CARLOS FREDERICO DANTAS ANJOS

Fala-se muito a respeito dos salários ou remuneração dos médicos na rede pública de saúde. Não raro aborda-se esse assunto, seja pela falta de médicos nas unidades de saúde, demissões em massa, cobranças por fora e greves.
Historicamente, o médico vivencia o ideal do profissional liberal -quando podia determinar o valor do ato médico. Hoje ele raramente pode fazer isso, com a realidade das várias inserções no mercado de trabalho e formas de remuneração, ao lado das precárias condições de trabalho.
Em consequência desse processo surgiram as tabelas de remuneração do ato médico, cujos valores são diferenciados, variando de R$ 20 -tabela AMB (associação médica)- a R$ 2,04 -tabela SUS. Admitindo-se que o médico atenda cerca de 14 consultas/4h/dia, em jornada de 20h/semana, teríamos uma remuneração mensal acima do que é pago como "salário", cerca de R$ 500 no governo do Estado de São Paulo.
Pelo sistema de cobertura ambulatorial (UCA) e hospitalar (AIH) do SUS, as unidades de saúde já faturam proporcionalmente ao que realizam, estando nelas embutidos o correspondente a honorários médicos. Logo, é justo e urgente que esse valor seja utilizado na remuneração do médico, o que poderá retomar o seu envolvimento com o sistema público de saúde.
Em sua implantação, o Sistema Único de Saúde (SUS), entre outros, cometeu um grave erro ao ignorar o papel dos profissionais de saúde, particularmente do médico, nivelando por baixo o seu salário e descaracterizando-o como principal profissional na equipe de saúde. Ou seja, o médico e sua remuneração passaram a ser apenas um detalhe e não peças fundamentais no funcionamento do sistema.

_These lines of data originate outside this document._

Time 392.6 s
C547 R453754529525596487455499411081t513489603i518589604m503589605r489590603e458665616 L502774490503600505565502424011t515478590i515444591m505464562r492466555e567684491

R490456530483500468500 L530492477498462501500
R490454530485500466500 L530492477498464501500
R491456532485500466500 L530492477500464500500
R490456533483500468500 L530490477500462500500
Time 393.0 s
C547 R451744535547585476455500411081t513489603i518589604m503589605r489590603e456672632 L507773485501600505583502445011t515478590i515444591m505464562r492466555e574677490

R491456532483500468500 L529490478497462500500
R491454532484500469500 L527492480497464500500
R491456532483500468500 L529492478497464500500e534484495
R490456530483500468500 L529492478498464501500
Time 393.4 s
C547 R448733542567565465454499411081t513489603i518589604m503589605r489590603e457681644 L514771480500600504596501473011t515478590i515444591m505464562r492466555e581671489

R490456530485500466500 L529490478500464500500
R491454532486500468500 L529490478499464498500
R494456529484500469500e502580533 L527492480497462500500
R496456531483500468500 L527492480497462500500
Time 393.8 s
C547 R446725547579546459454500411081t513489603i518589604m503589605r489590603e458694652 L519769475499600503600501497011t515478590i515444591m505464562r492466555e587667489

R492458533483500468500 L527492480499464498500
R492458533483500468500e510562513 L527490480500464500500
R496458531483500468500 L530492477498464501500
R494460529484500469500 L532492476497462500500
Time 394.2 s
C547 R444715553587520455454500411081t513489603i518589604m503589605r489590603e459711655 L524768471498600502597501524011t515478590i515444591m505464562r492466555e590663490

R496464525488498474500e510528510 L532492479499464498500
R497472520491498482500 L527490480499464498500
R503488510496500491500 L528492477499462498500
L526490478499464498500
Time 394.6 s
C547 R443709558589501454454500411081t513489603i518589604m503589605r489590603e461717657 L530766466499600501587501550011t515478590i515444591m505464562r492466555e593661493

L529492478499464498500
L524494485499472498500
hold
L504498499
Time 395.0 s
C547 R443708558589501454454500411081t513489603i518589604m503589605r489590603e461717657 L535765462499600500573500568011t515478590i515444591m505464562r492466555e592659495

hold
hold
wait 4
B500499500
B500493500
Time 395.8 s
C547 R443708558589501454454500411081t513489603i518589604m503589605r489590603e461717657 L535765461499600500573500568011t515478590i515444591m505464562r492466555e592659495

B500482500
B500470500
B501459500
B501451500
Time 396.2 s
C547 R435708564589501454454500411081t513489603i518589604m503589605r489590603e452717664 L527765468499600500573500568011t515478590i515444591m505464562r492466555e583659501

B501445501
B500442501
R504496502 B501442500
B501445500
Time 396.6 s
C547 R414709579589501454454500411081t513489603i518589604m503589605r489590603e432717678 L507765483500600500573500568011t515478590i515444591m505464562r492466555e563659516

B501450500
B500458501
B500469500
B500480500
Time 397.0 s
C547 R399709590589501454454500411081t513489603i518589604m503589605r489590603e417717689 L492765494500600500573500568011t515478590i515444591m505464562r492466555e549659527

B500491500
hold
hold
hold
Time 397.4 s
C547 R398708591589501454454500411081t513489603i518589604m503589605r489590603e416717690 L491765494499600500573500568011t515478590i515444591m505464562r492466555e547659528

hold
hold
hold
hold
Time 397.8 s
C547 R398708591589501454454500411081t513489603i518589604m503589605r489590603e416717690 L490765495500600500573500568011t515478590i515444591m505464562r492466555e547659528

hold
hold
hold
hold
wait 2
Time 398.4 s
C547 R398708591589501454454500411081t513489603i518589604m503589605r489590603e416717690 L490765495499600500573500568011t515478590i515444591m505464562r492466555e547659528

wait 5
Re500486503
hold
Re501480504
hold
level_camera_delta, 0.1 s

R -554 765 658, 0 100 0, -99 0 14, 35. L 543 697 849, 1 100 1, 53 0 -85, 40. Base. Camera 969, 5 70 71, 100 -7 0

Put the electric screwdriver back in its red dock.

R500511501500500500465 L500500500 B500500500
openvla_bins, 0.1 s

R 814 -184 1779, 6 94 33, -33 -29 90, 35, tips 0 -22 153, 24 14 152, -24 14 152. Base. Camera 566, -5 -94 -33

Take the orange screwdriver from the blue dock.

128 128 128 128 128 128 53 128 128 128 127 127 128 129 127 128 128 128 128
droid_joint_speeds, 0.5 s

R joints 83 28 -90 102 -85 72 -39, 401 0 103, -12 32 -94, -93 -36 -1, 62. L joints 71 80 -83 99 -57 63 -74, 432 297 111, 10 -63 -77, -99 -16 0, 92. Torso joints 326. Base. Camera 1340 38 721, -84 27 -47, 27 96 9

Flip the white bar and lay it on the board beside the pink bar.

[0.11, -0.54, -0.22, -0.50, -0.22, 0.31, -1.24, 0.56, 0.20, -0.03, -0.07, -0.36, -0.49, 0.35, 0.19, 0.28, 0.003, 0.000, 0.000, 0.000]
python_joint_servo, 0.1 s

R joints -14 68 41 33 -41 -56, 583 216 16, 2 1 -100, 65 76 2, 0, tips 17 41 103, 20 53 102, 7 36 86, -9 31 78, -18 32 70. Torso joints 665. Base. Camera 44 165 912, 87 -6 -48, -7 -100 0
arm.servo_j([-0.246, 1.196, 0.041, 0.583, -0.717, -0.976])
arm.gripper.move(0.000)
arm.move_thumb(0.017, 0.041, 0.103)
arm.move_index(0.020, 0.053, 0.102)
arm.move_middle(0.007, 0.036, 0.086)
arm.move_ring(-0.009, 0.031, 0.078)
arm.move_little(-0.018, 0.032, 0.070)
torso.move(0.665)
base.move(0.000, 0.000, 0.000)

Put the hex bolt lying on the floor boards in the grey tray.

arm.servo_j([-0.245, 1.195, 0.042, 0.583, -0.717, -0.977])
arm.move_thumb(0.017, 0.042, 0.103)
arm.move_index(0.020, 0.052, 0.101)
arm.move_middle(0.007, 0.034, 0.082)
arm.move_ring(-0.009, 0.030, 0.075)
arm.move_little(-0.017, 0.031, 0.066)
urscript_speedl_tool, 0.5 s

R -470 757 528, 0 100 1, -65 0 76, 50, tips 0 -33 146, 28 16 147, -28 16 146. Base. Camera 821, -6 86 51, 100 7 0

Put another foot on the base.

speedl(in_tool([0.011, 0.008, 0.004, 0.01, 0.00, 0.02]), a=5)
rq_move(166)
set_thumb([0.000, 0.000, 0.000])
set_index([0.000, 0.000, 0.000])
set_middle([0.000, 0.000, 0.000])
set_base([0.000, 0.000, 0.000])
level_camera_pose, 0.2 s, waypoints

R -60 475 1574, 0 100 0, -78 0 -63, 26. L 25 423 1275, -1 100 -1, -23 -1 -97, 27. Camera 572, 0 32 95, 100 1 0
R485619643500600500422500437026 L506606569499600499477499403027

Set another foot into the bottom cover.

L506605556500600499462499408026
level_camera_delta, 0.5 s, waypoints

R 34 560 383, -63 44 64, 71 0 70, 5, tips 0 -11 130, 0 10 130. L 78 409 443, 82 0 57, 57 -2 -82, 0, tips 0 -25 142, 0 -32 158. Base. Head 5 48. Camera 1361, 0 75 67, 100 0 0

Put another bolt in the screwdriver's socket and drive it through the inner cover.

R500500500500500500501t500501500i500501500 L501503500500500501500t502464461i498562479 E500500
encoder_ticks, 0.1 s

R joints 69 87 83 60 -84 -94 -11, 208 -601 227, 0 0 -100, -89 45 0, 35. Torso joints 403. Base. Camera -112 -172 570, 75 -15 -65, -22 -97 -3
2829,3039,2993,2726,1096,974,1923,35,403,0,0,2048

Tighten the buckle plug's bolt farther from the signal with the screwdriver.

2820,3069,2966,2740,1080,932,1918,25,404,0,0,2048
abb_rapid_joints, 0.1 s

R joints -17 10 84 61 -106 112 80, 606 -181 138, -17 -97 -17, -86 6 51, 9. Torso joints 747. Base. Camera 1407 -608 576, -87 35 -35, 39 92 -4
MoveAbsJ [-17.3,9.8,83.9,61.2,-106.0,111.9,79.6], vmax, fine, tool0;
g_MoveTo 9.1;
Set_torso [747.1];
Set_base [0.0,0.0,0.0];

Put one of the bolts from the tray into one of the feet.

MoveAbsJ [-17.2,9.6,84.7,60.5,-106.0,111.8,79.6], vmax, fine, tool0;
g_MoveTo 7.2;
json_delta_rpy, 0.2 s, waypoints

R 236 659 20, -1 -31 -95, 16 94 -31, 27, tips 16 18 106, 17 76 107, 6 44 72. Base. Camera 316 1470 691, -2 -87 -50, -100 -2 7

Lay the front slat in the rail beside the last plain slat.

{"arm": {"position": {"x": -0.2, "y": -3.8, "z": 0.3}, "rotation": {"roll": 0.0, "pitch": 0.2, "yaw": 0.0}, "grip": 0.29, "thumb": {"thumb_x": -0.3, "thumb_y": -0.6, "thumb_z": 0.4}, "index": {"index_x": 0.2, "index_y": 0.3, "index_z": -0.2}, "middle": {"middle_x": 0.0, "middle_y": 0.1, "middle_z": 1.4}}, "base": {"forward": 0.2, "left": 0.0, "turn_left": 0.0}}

Essa política, aliada à falta de incentivos, educação continuada e perspectiva profissional, fez com que o médico perdesse o compromisso e interesse profissional pelo trabalho no setor público, hoje só preservado em honrosas exceções.
É preciso resgatar o papel do médico na equipe de saúde, valorizando-o de acordo com o tempo de formação, complexidade e responsabilidade do seu trabalho. Sua remuneração não pode limitar-se apenas aos míseros salários e sim deve ser composta por um piso salarial digno, acrescido de remuneração pelos procedimentos realizados e desempenho qualitativo coletivo e individual, condições essas necessárias para a sua adesão e participação na mudança de qualidade no atendimento público.
Tornar o sistema público de saúde resolutivo, eficiente e de boa qualidade também passa por esse desafio.